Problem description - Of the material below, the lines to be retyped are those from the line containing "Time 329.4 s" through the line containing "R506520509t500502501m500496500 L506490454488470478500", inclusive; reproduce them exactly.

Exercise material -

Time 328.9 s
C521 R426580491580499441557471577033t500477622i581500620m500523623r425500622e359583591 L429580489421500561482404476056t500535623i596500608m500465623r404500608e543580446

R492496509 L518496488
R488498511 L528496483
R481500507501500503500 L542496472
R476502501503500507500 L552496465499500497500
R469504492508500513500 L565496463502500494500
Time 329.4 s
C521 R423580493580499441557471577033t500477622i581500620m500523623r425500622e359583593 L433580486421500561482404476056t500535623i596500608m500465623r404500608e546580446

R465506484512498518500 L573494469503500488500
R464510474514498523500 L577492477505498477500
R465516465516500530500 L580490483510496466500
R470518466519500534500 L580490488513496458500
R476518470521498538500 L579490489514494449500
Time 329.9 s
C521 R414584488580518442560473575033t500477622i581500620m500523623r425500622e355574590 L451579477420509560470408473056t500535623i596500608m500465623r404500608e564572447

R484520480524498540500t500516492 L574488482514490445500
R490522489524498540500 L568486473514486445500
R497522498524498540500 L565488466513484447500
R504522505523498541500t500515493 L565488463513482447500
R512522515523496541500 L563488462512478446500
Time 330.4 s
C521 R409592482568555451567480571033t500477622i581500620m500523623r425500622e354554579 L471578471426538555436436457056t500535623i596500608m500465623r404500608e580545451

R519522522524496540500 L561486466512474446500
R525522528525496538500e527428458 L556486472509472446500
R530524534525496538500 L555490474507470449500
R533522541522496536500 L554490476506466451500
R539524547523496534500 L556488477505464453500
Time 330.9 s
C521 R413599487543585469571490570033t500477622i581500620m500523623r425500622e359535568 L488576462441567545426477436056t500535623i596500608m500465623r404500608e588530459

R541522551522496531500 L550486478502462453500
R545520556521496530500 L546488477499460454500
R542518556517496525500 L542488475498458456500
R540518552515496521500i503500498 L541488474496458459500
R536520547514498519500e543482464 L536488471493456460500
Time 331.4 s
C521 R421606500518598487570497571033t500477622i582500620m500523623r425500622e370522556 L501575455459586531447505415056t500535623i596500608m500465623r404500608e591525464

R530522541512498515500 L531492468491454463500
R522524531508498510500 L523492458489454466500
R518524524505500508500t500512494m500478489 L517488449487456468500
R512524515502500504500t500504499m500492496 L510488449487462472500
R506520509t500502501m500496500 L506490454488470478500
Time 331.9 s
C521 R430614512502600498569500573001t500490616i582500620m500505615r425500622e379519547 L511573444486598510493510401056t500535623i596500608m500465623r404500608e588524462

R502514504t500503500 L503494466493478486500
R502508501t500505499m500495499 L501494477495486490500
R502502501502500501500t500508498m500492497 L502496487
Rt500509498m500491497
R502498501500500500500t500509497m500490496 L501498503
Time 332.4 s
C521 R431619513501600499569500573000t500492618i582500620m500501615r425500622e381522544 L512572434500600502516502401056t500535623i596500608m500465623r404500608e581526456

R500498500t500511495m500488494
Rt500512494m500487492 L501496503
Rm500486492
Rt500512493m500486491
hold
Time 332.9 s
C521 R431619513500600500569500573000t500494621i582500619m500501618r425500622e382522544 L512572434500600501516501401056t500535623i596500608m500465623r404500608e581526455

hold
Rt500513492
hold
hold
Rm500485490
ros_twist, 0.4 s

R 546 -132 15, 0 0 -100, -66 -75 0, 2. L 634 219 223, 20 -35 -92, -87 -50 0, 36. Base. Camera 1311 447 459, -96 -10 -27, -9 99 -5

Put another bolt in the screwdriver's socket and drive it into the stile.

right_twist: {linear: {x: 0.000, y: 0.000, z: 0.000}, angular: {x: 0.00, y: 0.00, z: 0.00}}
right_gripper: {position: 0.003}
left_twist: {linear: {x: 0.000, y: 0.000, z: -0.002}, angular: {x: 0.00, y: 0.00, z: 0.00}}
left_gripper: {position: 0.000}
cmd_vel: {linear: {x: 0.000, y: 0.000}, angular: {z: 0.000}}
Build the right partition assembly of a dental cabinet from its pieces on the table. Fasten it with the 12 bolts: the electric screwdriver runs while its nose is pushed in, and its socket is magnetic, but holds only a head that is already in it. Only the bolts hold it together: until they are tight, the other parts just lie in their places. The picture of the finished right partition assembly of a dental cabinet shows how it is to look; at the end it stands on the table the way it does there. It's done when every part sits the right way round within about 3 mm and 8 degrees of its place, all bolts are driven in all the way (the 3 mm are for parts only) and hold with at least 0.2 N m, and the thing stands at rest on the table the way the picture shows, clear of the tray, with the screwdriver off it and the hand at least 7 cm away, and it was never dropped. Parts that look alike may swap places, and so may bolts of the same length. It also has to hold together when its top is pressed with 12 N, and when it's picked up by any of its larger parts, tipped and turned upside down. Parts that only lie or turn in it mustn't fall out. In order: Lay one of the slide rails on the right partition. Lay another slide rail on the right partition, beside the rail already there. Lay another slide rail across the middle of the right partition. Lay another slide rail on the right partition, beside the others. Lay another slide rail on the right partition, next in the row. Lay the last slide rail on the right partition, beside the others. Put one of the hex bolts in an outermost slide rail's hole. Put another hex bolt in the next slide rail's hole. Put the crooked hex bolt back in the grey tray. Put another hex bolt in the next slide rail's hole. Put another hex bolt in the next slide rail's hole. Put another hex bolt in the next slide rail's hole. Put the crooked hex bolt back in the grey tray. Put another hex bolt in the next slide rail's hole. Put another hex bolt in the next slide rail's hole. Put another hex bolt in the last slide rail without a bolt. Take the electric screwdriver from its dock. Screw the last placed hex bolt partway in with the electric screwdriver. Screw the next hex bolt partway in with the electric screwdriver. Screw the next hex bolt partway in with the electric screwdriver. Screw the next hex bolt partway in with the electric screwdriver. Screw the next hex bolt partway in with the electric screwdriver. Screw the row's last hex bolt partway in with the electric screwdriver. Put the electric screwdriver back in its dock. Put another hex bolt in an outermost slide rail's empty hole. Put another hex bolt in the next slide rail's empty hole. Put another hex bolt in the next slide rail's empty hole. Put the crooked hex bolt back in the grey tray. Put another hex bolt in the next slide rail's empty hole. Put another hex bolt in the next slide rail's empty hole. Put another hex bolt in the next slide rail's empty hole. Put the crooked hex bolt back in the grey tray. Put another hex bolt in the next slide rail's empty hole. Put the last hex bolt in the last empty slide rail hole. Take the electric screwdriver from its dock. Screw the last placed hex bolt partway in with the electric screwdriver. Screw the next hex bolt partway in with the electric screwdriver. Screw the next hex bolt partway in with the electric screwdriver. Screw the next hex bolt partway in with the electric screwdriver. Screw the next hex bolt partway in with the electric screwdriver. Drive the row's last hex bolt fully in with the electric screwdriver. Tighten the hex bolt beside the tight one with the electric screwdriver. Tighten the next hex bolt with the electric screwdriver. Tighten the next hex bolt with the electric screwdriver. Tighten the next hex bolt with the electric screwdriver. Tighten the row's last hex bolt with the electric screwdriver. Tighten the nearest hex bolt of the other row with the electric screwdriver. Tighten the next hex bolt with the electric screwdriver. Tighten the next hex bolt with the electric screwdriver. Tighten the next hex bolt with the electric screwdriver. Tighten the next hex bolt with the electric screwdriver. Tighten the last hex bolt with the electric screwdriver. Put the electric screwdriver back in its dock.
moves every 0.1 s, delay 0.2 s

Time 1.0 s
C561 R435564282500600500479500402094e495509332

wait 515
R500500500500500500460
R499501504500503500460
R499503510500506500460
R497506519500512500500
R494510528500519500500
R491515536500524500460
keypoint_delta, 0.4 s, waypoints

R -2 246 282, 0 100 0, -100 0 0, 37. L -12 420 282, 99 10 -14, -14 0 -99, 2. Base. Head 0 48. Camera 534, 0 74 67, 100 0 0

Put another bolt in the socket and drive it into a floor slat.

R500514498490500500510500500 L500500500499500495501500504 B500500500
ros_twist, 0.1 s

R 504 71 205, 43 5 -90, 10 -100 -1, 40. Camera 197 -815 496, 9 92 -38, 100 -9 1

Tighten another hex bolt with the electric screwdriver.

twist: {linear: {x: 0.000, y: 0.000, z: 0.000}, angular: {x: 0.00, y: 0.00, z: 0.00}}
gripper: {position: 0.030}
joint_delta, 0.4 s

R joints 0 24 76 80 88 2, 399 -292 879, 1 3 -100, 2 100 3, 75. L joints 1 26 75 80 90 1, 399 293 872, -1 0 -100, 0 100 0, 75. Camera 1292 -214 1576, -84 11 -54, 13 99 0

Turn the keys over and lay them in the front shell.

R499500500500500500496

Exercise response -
Time 329.4 s
C521 R423580493580499441557471577033t500477622i581500620m500523623r425500622e359583593 L433580486421500561482404476056t500535623i596500608m500465623r404500608e546580446

R465506484512498518500 L573494469503500488500
R464510474514498523500 L577492477505498477500
R465516465516500530500 L580490483510496466500
R470518466519500534500 L580490488513496458500
R476518470521498538500 L579490489514494449500
Time 329.9 s
C521 R414584488580518442560473575033t500477622i581500620m500523623r425500622e355574590 L451579477420509560470408473056t500535623i596500608m500465623r404500608e564572447

R484520480524498540500t500516492 L574488482514490445500
R490522489524498540500 L568486473514486445500
R497522498524498540500 L565488466513484447500
R504522505523498541500t500515493 L565488463513482447500
R512522515523496541500 L563488462512478446500
Time 330.4 s
C521 R409592482568555451567480571033t500477622i581500620m500523623r425500622e354554579 L471578471426538555436436457056t500535623i596500608m500465623r404500608e580545451

R519522522524496540500 L561486466512474446500
R525522528525496538500e527428458 L556486472509472446500
R530524534525496538500 L555490474507470449500
R533522541522496536500 L554490476506466451500
R539524547523496534500 L556488477505464453500
Time 330.9 s
C521 R413599487543585469571490570033t500477622i581500620m500523623r425500622e359535568 L488576462441567545426477436056t500535623i596500608m500465623r404500608e588530459

R541522551522496531500 L550486478502462453500
R545520556521496530500 L546488477499460454500
R542518556517496525500 L542488475498458456500
R540518552515496521500i503500498 L541488474496458459500
R536520547514498519500e543482464 L536488471493456460500
Time 331.4 s
C521 R421606500518598487570497571033t500477622i582500620m500523623r425500622e370522556 L501575455459586531447505415056t500535623i596500608m500465623r404500608e591525464

R530522541512498515500 L531492468491454463500
R522524531508498510500 L523492458489454466500
R518524524505500508500t500512494m500478489 L517488449487456468500
R512524515502500504500t500504499m500492496 L510488449487462472500
R506520509t500502501m500496500 L506490454488470478500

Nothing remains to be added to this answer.